The Power of One™ .

How Dedicated Pods Deliver a Great Customer Experience

As ediscovery becomes more and more commoditized, many firms are focused on different ways to create value and develop better partnerships with legal teams. We spoke with Phil Shellhaas, Executive Vice President of Legal Solutions, to learn more about how Trustpoint.One uses the pod concept to support a better customer experience.

After years of emphasizing the technology, these days firms really seem to be focusing on the “people factor.” Why do you think that is?

Well, that’s really the only way we can differentiate ourselves. Everybody has access to the same tools for processing, review, analytics, and so on. And you can’t demonstrate your expertise by giving them a demo or explaining how your technologies are better, because we all know what the different applications can and cannot do. So how do you show the client that you can offer them value? By looking to your most valuable asset: the people. And it’s not just about the individuals on your team – it’s also how you deploy the team, and how well they focus on the experience of the customer. 

So what’s your approach? How do you deliver a great customer experience?

We want a response time of less than five minutes when our customers reach out, so we use what we call pods. Since your ability to ensure responsiveness ultimately comes down to location, I’m sure every organization struggles with this – for example, if the majority of your people are on the East coast but you’re servicing a West coast  client, it becomes very challenging. So we build pods of three or four people, with someone on the East coast, someone in Central time and someone on the West coast or in Mountain time. This way, we’re perfectly set up to deliver services no matter where the client is located. Essentially, you just follow the sun and build dedicated teams based on your clients’ needs so that there’s never a gap in service.

The interesting thing is that larger organizations probably can’t do it the way we do. Typically they’re more departmentalized. There’s a processing organization and a production organization, and so forth. The people who manage the review platform are labeled as the hosting department, and their only role is to manage hosted environments. And then you have the project manager who’s kind of playing the air traffic controller. But Trustpoint didn’t believe in that way of delivering the service because we felt like there were too many handoffs. 

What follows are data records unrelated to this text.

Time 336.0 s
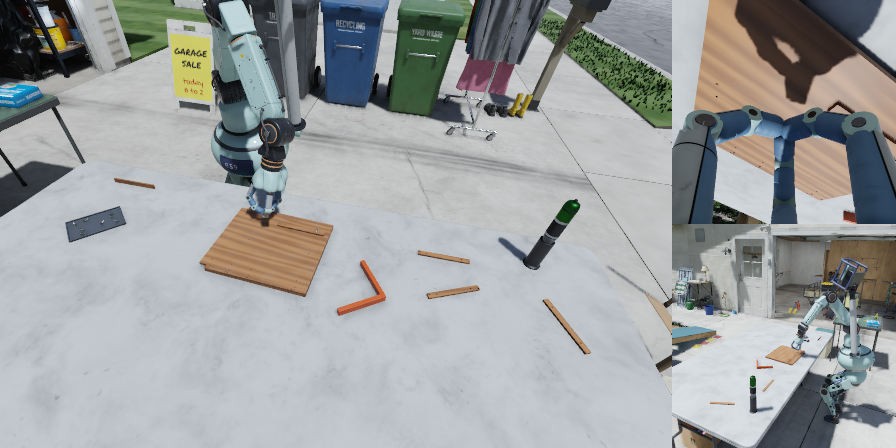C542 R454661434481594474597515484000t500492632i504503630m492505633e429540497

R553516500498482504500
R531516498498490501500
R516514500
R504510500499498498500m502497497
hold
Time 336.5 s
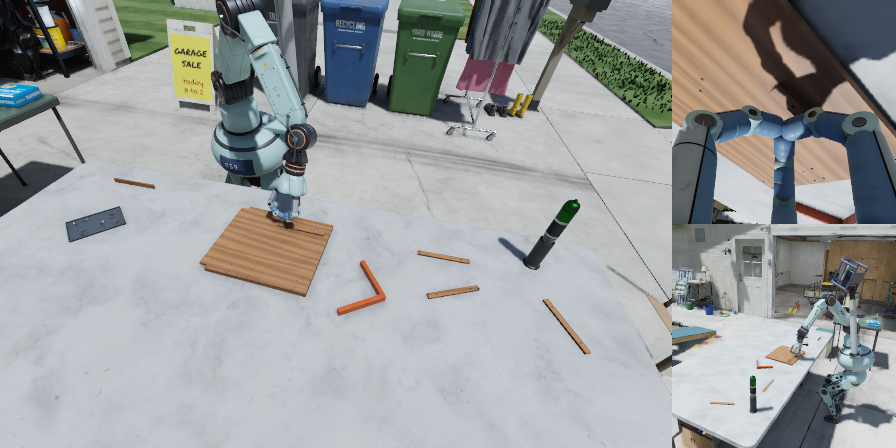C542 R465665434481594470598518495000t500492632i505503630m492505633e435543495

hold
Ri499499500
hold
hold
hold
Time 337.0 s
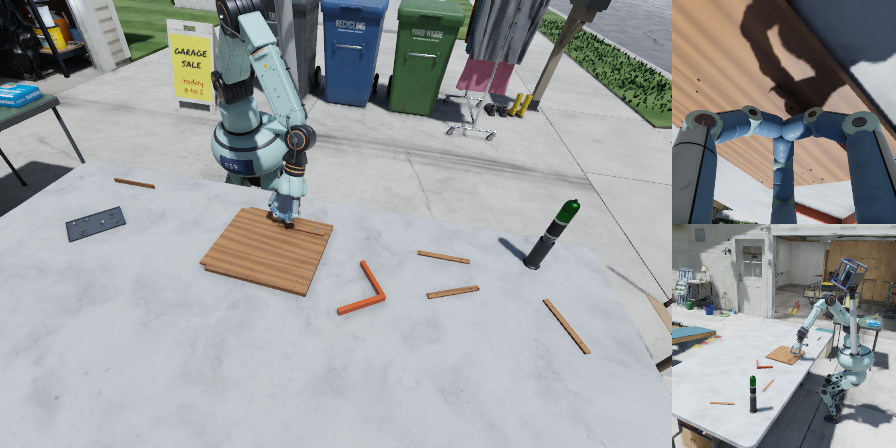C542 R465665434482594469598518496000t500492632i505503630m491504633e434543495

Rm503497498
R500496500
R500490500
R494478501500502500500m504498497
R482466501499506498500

It sounds a lot like something that has worked really well for Amazon over the years. They call it the “two pizza team.” Teams that are small enough that they can’t eat more than 2 pizzas. 

Right. Best case, that keeps the team agile and fast, and ensures that communication is effective. The risk is that with a really small group, sometimes the processes get lost. And by that I mean that when people say “agile,” they really mean “we’re just moving fast. We’re not documenting anything.” So in the long run, they wind up reinventing the wheel for every project. 

Obviously, repeatability and defensibility are key. How does your pod approach support those goals?

Honestly, our whole philosophy is to work backwards from a smiling customer. It’s as simple as that. If we have a pod of three people who are dedicated to a large law firm, and in the past five years we’ve handled maybe 50 matters for them, those three individuals are really an extension of the law firm’s litigation support group. They’re deeply aware of the firm’s needs and goals, and they understand and document our processes at every step. The pod is small enough to remain agile, but because they’re dedicated to that client, they rarely need to reinvent the wheel. It’s not a typical supplier / customer relationship at all – it becomes a true partnership.

You mentioned that too many hand-offs can cause problems. Can you elaborate on that?

I remember a situation that occurred a few years back, which stands out as a great example. We’d been working with this large firm, on an investigation that had been going on for the better part of a year, but we hadn’t received new data for several months. We had a pod assigned to the firm, and we’d been providing services since the inception of the matter, so everyone was thoroughly familiar with the requirements. And at one point, one of the pod members realized that the client was requesting something that was going to cause catastrophic results down the road. So he notified the client in true partnership fashion, and it became one of those Eureka moments. Like, wow – you just saved us tons of money and time by catching a problem that we probably wouldn’t have identified until production. But if we’d been handling things in a typical, departmentalized way, the request would have come in to the Project Manager, who would have handed it off to the processing team or what have you, possibly without even being aware of the potential impact. Without the level of dedicated awareness that we had in that pod, we might not have caught it at all.

That was the first time we really looked at our agile delivery model in terms of how valuable true partnerships with your clients can be. From that point forward, we said, we have to do this for all clients across the board. This is the system for us, because we are nimble. We’re entrepreneurial, as an organization, and it just makes sense for us and our customer base.

Work backwards from a smiling customer. It really does make a lot of sense.

It absolutely does. And I think customers who have experienced both methods would tell you they definitely prefer the interactions they have with us.